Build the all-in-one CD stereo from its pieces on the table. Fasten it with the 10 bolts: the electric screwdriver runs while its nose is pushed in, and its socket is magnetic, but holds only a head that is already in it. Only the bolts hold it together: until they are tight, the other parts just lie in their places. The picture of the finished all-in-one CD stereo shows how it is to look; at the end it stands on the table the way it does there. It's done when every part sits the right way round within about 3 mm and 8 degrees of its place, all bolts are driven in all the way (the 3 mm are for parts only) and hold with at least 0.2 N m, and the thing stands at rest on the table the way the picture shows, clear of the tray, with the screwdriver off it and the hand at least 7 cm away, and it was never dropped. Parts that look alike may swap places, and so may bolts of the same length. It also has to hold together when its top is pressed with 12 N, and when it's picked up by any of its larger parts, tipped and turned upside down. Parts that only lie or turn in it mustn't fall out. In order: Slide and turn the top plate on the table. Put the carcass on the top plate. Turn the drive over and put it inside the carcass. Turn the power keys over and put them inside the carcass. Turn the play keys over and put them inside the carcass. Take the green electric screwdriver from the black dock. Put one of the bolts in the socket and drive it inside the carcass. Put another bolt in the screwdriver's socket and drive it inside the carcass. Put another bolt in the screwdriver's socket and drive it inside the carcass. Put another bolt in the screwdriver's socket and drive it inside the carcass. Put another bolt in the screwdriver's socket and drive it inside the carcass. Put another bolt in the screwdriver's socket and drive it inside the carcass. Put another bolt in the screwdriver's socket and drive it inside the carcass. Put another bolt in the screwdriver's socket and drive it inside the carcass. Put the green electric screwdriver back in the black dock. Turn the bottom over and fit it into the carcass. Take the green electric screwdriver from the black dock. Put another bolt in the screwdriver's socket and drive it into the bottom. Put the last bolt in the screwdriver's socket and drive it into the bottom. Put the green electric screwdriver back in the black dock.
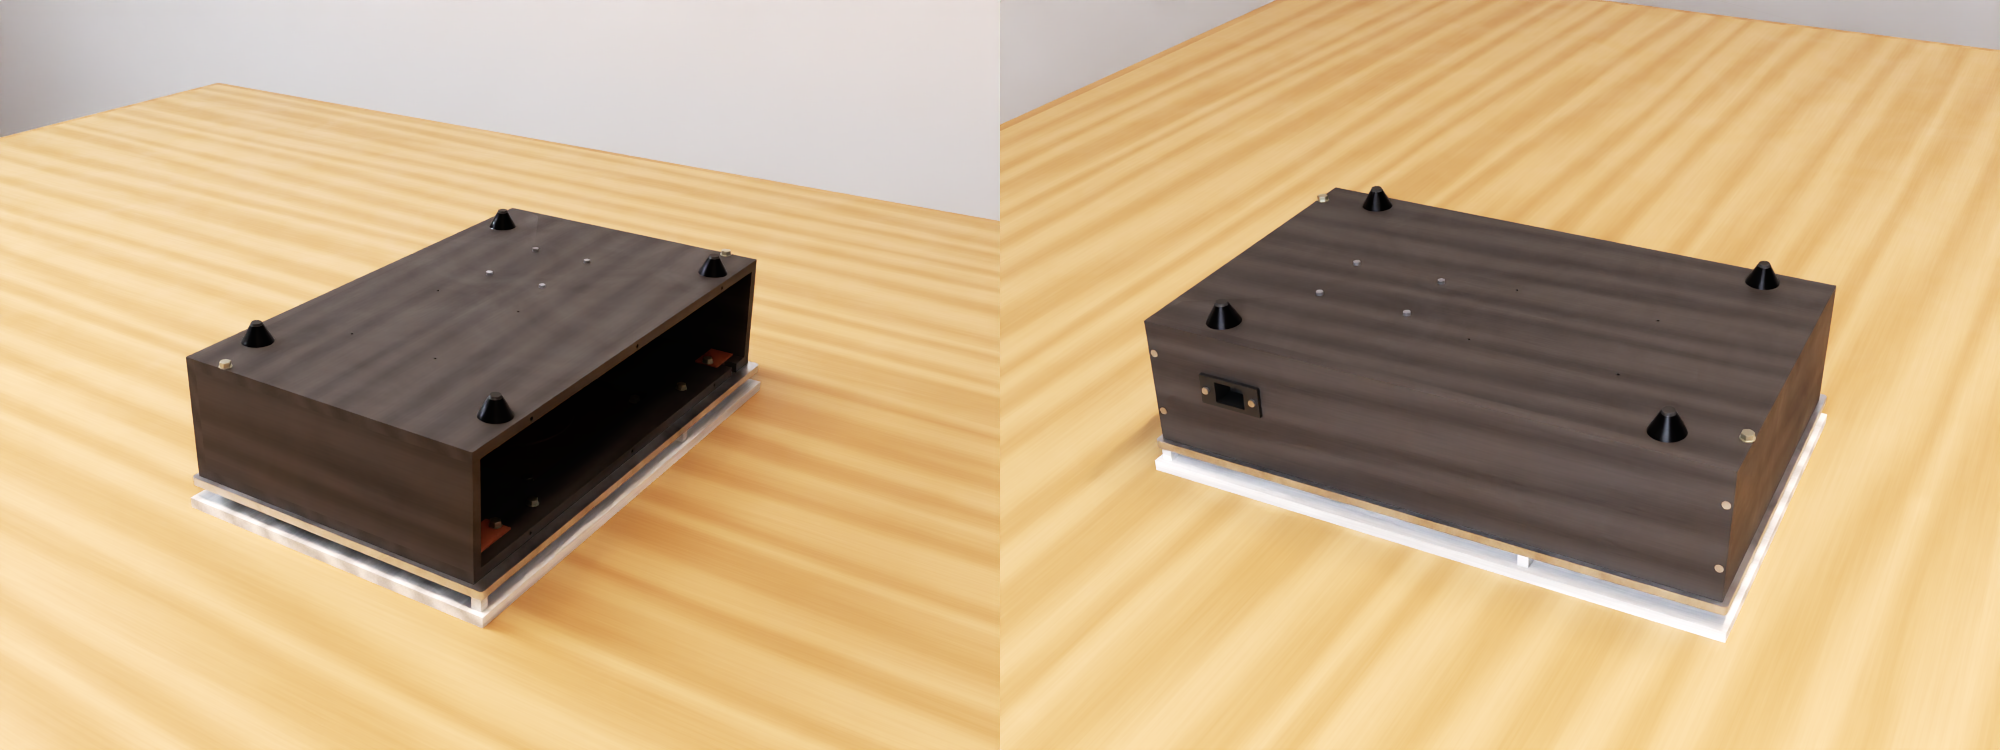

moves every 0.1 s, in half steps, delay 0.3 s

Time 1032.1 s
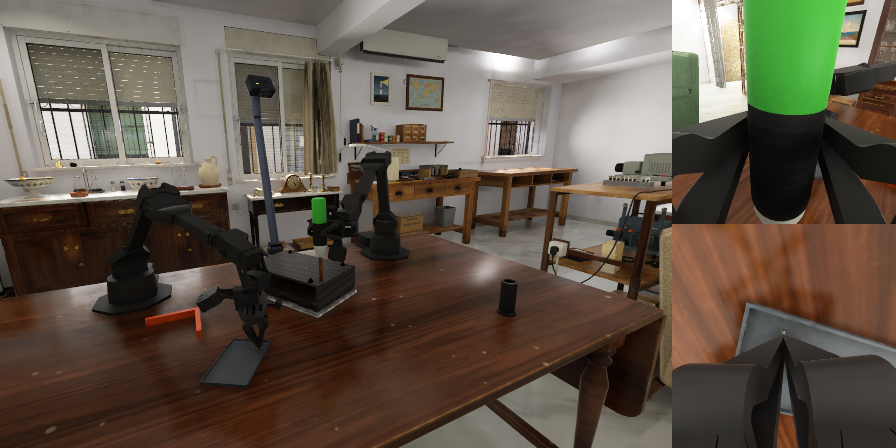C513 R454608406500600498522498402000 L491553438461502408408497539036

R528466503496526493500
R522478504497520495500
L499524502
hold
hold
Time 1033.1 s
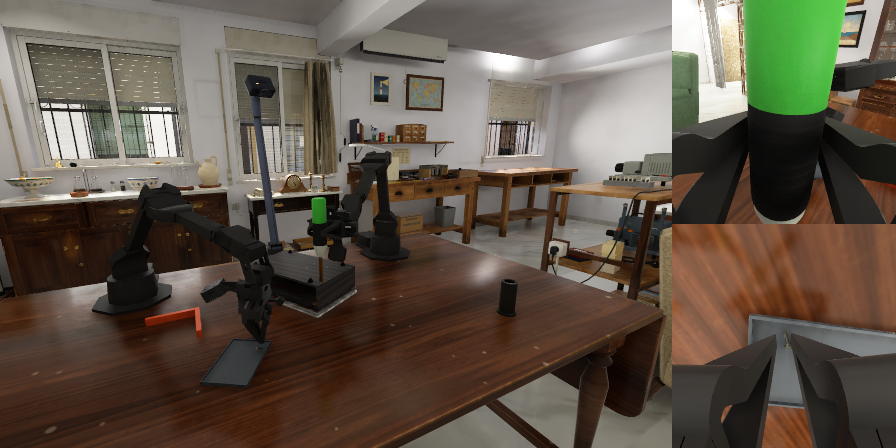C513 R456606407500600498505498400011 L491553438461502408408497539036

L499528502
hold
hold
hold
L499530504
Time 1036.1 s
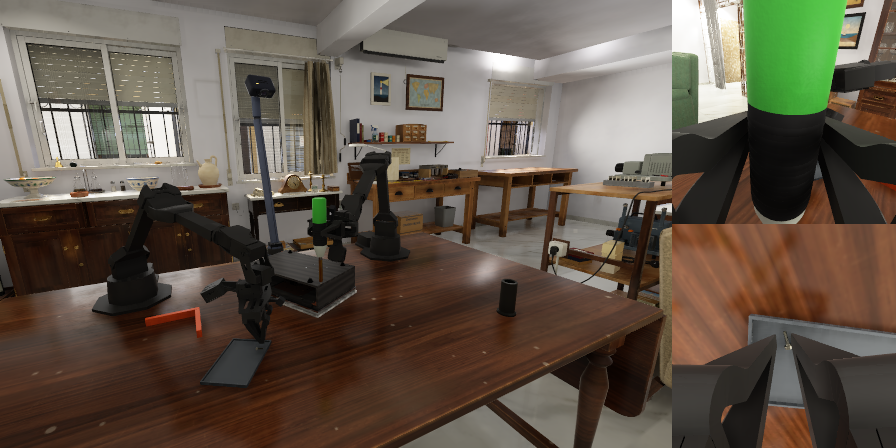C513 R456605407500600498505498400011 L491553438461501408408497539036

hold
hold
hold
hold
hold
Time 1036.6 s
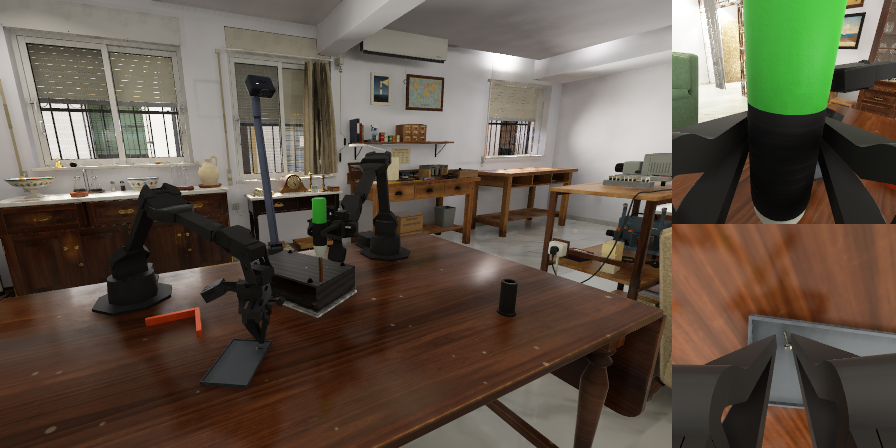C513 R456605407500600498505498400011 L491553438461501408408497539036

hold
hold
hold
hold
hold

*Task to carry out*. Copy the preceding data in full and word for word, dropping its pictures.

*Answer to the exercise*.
Build the all-in-one CD stereo from its pieces on the table. Fasten it with the 10 bolts: the electric screwdriver runs while its nose is pushed in, and its socket is magnetic, but holds only a head that is already in it. Only the bolts hold it together: until they are tight, the other parts just lie in their places. The picture of the finished all-in-one CD stereo shows how it is to look; at the end it stands on the table the way it does there. It's done when every part sits the right way round within about 3 mm and 8 degrees of its place, all bolts are driven in all the way (the 3 mm are for parts only) and hold with at least 0.2 N m, and the thing stands at rest on the table the way the picture shows, clear of the tray, with the screwdriver off it and the hand at least 7 cm away, and it was never dropped. Parts that look alike may swap places, and so may bolts of the same length. It also has to hold together when its top is pressed with 12 N, and when it's picked up by any of its larger parts, tipped and turned upside down. Parts that only lie or turn in it mustn't fall out. In order: Slide and turn the top plate on the table. Put the carcass on the top plate. Turn the drive over and put it inside the carcass. Turn the power keys over and put them inside the carcass. Turn the play keys over and put them inside the carcass. Take the green electric screwdriver from the black dock. Put one of the bolts in the socket and drive it inside the carcass. Put another bolt in the screwdriver's socket and drive it inside the carcass. Put another bolt in the screwdriver's socket and drive it inside the carcass. Put another bolt in the screwdriver's socket and drive it inside the carcass. Put another bolt in the screwdriver's socket and drive it inside the carcass. Put another bolt in the screwdriver's socket and drive it inside the carcass. Put another bolt in the screwdriver's socket and drive it inside the carcass. Put another bolt in the screwdriver's socket and drive it inside the carcass. Put the green electric screwdriver back in the black dock. Turn the bottom over and fit it into the carcass. Take the green electric screwdriver from the black dock. Put another bolt in the screwdriver's socket and drive it into the bottom. Put the last bolt in the screwdriver's socket and drive it into the bottom. Put the green electric screwdriver back in the black dock.

moves every 0.1 s, in half steps, delay 0.3 s

Time 1032.1 s
C513 R454608406500600498522498402000 L491553438461502408408497539036

R528466503496526493500
R522478504497520495500
L499524502
hold
hold
Time 1033.1 s
C513 R456606407500600498505498400011 L491553438461502408408497539036

L499528502
hold
hold
hold
L499530504
Time 1036.1 s
C513 R456605407500600498505498400011 L491553438461501408408497539036

hold
hold
hold
hold
hold
Time 1036.6 s
C513 R456605407500600498505498400011 L491553438461501408408497539036

hold
hold
hold
hold
hold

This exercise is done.